Травму – не первую в жизни – Карим-заде получил на очередной репетиции, когда повторял сальто-мортале. Скомандовал «ап!», перевернулся через голову и не коснулся каната – ноги онемели. Свалился на ковер, не сразу почувствовав сильную, резкую боль.
«Хорошо, что работаем в нескольких метрах от манежа, иначе не собрал бы костей…»
С помощью подоспевших партнеров поднялся, самостоятельно дошагал до гардеробной и упал на диван, до крови закусив губу. Выругался, не опасаясь, что его услышат – ругательство было на азербайджанском языке. Когда врач прописал постельный режим и предупредил, что если посмеет встать, то отправит в больницу, первыми опечалились Алла с Борисом. Девушка решила, что на время излечения руководителя их номер выбросят из программы – прощай выработка и переработка выступлений и, значит, повышение зарплаты, изволь получать гроши за вынужденный простой. Борис опечалился, что без любимой работы заскучает, захочет взбодриться водкой, что чревато серьезными последствиями – выговором, даже изгнанием из циркового мира.

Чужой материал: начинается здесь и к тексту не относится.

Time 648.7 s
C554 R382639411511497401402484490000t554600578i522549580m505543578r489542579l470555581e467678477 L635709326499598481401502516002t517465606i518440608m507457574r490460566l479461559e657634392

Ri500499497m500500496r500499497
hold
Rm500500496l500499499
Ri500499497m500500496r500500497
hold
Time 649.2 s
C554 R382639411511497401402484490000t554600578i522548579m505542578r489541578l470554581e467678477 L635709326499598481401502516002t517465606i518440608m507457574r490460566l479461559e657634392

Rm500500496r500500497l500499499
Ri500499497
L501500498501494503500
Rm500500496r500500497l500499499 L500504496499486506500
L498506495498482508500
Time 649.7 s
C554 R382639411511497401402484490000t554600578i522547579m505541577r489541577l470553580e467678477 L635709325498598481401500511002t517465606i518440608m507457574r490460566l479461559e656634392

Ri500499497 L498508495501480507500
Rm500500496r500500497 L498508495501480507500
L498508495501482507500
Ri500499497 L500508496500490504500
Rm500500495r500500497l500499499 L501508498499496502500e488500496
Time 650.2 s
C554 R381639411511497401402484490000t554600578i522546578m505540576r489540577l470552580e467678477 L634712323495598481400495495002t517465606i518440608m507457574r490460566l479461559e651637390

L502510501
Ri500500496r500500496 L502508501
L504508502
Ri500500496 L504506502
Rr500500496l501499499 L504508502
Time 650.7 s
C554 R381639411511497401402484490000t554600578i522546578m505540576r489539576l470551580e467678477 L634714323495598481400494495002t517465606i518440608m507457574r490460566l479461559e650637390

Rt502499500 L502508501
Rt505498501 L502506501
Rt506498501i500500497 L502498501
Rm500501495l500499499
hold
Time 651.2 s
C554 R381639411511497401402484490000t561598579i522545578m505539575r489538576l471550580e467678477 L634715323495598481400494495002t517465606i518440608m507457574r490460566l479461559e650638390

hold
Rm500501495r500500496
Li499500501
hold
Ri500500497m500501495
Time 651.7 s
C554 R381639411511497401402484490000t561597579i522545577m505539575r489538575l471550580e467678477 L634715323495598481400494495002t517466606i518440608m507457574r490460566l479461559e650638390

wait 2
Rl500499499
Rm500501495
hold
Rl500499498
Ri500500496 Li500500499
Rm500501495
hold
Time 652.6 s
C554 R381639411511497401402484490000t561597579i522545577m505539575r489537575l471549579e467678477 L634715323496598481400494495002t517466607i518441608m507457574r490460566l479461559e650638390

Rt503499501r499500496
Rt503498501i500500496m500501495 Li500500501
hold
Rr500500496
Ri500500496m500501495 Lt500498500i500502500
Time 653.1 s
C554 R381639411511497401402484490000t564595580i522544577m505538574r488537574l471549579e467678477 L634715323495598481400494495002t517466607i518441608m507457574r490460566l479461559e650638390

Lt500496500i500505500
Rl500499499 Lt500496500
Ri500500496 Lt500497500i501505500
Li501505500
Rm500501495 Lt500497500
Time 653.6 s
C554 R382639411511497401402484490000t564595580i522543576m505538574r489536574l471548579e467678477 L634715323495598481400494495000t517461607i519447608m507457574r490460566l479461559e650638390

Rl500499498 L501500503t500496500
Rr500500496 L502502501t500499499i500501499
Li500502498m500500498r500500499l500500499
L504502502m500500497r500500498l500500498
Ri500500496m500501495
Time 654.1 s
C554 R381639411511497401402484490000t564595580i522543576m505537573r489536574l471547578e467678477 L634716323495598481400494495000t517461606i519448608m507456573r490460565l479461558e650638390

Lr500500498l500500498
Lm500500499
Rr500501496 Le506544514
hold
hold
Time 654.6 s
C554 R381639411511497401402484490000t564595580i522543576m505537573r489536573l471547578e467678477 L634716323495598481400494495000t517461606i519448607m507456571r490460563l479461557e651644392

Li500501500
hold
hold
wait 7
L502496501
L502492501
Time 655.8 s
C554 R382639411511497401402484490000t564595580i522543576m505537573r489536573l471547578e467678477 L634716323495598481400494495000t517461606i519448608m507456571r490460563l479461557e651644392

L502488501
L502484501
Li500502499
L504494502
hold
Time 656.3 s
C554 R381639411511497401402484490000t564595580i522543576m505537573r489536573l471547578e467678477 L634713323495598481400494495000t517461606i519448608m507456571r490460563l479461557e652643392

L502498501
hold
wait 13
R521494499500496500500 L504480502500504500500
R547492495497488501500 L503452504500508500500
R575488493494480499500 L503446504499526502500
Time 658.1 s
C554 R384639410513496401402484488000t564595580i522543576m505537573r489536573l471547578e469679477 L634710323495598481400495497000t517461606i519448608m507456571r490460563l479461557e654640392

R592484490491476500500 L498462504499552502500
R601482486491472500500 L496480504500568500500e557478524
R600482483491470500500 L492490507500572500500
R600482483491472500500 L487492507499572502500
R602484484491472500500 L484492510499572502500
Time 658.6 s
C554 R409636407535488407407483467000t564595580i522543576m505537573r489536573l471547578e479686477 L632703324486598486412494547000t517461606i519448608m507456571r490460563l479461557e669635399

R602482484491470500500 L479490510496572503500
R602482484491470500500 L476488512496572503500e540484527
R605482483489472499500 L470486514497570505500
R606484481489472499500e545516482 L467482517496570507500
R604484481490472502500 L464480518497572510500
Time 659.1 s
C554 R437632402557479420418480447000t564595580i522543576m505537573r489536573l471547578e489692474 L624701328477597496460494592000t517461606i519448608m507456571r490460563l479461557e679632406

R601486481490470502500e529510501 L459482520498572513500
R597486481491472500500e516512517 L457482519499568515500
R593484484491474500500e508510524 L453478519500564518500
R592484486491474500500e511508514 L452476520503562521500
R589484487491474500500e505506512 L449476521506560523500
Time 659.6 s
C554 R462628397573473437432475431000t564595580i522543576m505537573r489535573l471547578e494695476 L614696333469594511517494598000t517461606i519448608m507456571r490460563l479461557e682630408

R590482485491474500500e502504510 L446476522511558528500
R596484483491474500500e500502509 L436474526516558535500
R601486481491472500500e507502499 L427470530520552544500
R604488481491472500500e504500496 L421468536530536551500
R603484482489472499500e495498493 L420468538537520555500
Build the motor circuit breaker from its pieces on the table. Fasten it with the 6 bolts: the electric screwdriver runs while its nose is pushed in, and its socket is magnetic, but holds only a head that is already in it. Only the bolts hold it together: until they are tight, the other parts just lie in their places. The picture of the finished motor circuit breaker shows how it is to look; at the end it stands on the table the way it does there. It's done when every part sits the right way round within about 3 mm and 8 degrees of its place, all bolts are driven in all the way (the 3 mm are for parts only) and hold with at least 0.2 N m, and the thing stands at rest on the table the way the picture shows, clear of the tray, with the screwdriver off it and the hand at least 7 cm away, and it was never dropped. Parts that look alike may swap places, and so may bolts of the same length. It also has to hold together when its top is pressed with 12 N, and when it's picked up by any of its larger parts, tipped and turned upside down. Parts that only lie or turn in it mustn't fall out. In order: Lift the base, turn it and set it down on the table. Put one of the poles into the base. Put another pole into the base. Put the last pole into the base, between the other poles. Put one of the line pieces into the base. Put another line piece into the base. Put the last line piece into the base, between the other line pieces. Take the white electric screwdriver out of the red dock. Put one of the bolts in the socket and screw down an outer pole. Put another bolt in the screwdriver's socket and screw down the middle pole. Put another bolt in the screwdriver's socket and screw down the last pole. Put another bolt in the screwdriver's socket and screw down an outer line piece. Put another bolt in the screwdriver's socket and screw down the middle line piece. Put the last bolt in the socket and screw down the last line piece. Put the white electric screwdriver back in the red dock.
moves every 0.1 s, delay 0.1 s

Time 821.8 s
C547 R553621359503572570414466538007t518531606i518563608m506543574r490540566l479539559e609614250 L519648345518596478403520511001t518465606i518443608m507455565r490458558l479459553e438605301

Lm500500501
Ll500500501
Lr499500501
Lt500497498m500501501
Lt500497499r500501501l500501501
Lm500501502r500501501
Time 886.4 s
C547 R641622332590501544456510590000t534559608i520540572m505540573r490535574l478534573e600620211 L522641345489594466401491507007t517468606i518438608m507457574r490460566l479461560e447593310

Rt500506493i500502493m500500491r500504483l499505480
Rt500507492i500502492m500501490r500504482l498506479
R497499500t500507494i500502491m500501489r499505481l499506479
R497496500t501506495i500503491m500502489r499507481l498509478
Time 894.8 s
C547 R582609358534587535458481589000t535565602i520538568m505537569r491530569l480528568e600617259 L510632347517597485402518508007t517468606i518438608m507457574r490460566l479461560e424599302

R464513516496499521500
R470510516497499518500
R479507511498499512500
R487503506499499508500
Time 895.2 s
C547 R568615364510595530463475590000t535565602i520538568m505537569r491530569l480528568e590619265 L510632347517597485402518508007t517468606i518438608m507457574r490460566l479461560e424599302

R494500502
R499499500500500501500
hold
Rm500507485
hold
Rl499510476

Приговор врача Карим-заде встретил спокойно, принимал лекарства, проводил процедуры, что касается номера, то потребовал от директора оставить его, обещал, что партнеры не подведут, отработают без руководителя.
Оставшись в одиночестве, остановился взглядом на отживших свой век, давно требующих замены столике и кресле.
«Все дряхло, как и я, но продолжают служить людям, не желают уходить в утиль…»
Прекрасно знал, что рано или поздно явится неизбежная старость, с нею всякие возрастные болезни, придется бросить работу, которой посвятил всю жизнь.